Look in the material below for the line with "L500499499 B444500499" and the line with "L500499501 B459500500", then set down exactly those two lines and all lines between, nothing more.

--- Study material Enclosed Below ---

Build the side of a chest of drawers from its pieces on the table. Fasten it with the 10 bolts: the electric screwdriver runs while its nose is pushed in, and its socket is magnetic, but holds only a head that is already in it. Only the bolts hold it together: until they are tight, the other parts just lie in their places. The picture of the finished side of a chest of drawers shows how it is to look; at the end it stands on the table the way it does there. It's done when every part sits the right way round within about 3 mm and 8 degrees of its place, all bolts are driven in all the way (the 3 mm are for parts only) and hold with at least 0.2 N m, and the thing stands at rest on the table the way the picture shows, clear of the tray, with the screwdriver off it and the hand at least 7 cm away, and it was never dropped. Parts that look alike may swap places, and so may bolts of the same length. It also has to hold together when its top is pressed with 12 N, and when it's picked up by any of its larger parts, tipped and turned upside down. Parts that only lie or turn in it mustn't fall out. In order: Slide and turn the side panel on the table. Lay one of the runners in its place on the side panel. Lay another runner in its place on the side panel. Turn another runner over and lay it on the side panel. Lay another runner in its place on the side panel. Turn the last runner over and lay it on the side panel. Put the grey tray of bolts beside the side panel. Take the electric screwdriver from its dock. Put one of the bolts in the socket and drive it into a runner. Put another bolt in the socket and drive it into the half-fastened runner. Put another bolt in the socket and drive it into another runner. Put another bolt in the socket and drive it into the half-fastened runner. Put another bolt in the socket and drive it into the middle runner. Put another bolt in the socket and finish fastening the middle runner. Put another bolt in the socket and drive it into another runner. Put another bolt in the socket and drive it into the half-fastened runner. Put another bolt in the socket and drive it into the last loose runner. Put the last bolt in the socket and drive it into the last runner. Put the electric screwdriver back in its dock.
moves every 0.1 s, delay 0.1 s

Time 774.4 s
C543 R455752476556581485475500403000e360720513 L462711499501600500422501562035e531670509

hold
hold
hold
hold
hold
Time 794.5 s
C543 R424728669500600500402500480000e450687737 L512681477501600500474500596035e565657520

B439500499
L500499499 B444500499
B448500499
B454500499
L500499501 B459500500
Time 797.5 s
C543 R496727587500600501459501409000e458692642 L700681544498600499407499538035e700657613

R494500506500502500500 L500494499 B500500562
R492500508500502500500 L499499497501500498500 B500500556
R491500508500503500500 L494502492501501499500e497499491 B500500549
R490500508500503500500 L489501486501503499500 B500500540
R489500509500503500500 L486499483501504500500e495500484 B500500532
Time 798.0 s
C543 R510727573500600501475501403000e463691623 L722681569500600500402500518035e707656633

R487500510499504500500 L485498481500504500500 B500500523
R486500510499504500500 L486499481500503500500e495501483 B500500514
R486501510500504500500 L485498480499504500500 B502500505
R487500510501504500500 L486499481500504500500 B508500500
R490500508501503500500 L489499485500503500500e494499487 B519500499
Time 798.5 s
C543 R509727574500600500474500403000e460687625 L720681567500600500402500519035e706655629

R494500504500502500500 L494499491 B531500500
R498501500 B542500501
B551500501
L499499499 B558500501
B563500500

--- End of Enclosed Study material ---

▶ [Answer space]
L500499499 B444500499
B448500499
B454500499
L500499501 B459500500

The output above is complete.